I got three new t-shirts the other day from TopatoCo, and they're all very exciting. While I dress like a real grownup during the week at work, on Saturdays we're allowed to wear jeans and t-shirts, as long as the shirts are either from a city event or have something to do with books, reading or libraries. I have a collection of shirts with clever library and reading sayings on them, but I am always looking for more. I love this Dinosaur Comics shirt, not only because it's my favorite comic strip, but because I can write whatever I want on it. T-Rex can say something about books, and bam! I can wear him to work. Fantastic. Now I just need to find a washable/water-soluble black marker that works better than Crayola and write the dialogue a little neater.

God, from offstage: T-REX. BOOKS ARE FOR READING, NOT FOR EATING.
T-Rex: Dudes. Books are delicious!

Tuesday, April 28, 2009

Tuxedo Tuesday


Ok, it's not really a tuxedo, just a vest, but I didn't want to wait until tomorrow and post "Waistcoat Wednesday." Also, I wore it today (and finished it in the wee hours this morning), so it's a Tuesday piece.
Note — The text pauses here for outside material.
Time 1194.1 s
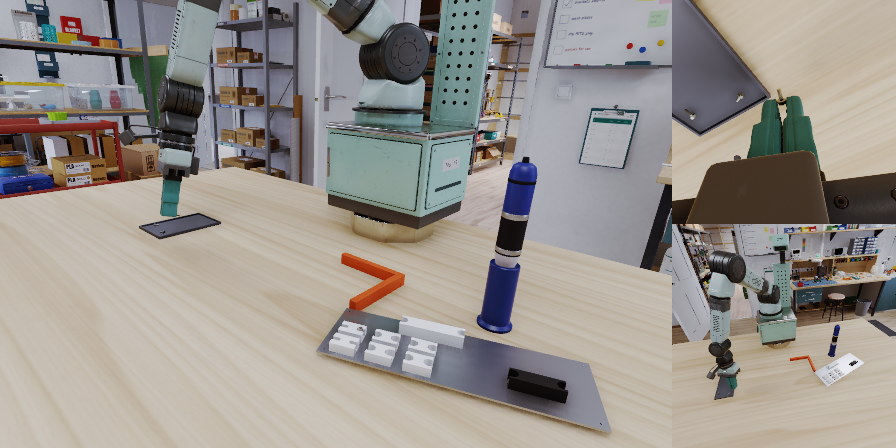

This is the top half of an outfit I'm making from the same fabric as the jumper I posted about a while back (the bottom will just be a simple pencil skirt -- the height of librarian chic). It's McCall's 5186 and my first foray into structured clothing. I made a muslin first to get the fit just right because my measurements put me in 3 or 4 different pattern sizes. Once I got started, I didn't want to stop until I finished, so I was up until after 3 a.m. sewing it up. I do need a tailor's ham to help press it better, and this morning I sewed the buttons on a bit unevenly, so I'll need to redo that, but overall I'm quite proud of it.

Making a mockup out of muslin really helped work out some of the tricky parts, and helped me decide what changes I wanted to make. I made the back out of the same fabric as the front, rather than from the lining fabric the pattern called for, and I think it gives it a nicer look.

Perfect for Tuxedo Tuesday.

Sunday, April 26, 2009

Fresh Pasta and Sauteed Fennel with Crispy Fried Lime

Spring has made me not only crave better reading material, but crave vegetables as well. I try to eat seasonally, and even in Texas winter means mostly potatoes, onions, leeks and hardy greens. In a fit of spring-fever menu planning Friday, I flipped through Mollie Katzen's The Vegetable Dishes I Can't Live Without to find inspiration, and came across a recipe for sauteed fennel with fried lemon slices.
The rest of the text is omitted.